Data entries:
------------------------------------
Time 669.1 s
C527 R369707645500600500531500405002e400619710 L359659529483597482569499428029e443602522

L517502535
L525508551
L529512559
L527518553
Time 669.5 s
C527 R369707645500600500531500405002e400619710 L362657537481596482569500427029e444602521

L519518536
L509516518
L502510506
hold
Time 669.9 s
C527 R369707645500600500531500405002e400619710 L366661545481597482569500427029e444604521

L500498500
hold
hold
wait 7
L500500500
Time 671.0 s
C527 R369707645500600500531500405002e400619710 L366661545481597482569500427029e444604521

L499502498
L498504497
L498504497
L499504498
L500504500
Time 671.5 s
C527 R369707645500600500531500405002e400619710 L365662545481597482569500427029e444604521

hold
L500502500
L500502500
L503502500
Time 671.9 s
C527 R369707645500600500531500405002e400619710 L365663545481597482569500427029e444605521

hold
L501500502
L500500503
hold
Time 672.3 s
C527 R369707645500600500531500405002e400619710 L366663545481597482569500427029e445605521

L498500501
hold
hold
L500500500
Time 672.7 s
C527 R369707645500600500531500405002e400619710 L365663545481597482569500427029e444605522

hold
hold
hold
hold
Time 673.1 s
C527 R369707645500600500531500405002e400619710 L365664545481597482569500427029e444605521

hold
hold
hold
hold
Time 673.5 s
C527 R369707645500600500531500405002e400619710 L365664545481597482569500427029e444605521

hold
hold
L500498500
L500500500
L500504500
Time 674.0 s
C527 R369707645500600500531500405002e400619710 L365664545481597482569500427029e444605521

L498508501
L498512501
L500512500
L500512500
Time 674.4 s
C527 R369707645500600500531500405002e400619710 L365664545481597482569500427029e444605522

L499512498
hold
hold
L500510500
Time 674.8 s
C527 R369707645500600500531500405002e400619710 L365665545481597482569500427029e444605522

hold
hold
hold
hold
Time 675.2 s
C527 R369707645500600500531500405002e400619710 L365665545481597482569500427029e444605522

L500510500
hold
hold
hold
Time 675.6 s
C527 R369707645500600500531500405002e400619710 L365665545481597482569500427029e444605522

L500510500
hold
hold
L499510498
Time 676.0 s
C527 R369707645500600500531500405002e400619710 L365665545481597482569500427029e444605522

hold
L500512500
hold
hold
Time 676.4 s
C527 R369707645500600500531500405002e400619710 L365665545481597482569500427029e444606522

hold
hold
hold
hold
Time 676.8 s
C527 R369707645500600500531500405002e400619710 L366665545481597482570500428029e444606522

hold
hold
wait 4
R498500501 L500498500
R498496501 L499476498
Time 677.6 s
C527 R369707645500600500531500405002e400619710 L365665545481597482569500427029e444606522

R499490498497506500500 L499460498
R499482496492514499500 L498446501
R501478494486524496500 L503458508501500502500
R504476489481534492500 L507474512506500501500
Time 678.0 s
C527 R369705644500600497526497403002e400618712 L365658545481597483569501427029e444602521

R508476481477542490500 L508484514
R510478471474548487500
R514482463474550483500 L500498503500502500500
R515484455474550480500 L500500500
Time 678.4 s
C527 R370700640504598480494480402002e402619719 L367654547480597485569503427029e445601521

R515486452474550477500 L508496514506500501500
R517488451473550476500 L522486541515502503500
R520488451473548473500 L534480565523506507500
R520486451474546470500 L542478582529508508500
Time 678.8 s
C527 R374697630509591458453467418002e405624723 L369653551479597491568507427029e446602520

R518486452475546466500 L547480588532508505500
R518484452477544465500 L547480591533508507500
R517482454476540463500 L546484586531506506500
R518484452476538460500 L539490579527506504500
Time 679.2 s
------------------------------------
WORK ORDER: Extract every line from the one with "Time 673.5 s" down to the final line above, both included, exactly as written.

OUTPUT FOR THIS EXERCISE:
Time 673.5 s
C527 R369707645500600500531500405002e400619710 L365664545481597482569500427029e444605521

hold
hold
L500498500
L500500500
L500504500
Time 674.0 s
C527 R369707645500600500531500405002e400619710 L365664545481597482569500427029e444605521

L498508501
L498512501
L500512500
L500512500
Time 674.4 s
C527 R369707645500600500531500405002e400619710 L365664545481597482569500427029e444605522

L499512498
hold
hold
L500510500
Time 674.8 s
C527 R369707645500600500531500405002e400619710 L365665545481597482569500427029e444605522

hold
hold
hold
hold
Time 675.2 s
C527 R369707645500600500531500405002e400619710 L365665545481597482569500427029e444605522

L500510500
hold
hold
hold
Time 675.6 s
C527 R369707645500600500531500405002e400619710 L365665545481597482569500427029e444605522

L500510500
hold
hold
L499510498
Time 676.0 s
C527 R369707645500600500531500405002e400619710 L365665545481597482569500427029e444605522

hold
L500512500
hold
hold
Time 676.4 s
C527 R369707645500600500531500405002e400619710 L365665545481597482569500427029e444606522

hold
hold
hold
hold
Time 676.8 s
C527 R369707645500600500531500405002e400619710 L366665545481597482570500428029e444606522

hold
hold
wait 4
R498500501 L500498500
R498496501 L499476498
Time 677.6 s
C527 R369707645500600500531500405002e400619710 L365665545481597482569500427029e444606522

R499490498497506500500 L499460498
R499482496492514499500 L498446501
R501478494486524496500 L503458508501500502500
R504476489481534492500 L507474512506500501500
Time 678.0 s
C527 R369705644500600497526497403002e400618712 L365658545481597483569501427029e444602521

R508476481477542490500 L508484514
R510478471474548487500
R514482463474550483500 L500498503500502500500
R515484455474550480500 L500500500
Time 678.4 s
C527 R370700640504598480494480402002e402619719 L367654547480597485569503427029e445601521

R515486452474550477500 L508496514506500501500
R517488451473550476500 L522486541515502503500
R520488451473548473500 L534480565523506507500
R520486451474546470500 L542478582529508508500
Time 678.8 s
C527 R374697630509591458453467418002e405624723 L369653551479597491568507427029e446602520

R518486452475546466500 L547480588532508505500
R518484452477544465500 L547480591533508507500
R517482454476540463500 L546484586531506506500
R518484452476538460500 L539490579527506504500
Time 679.2 s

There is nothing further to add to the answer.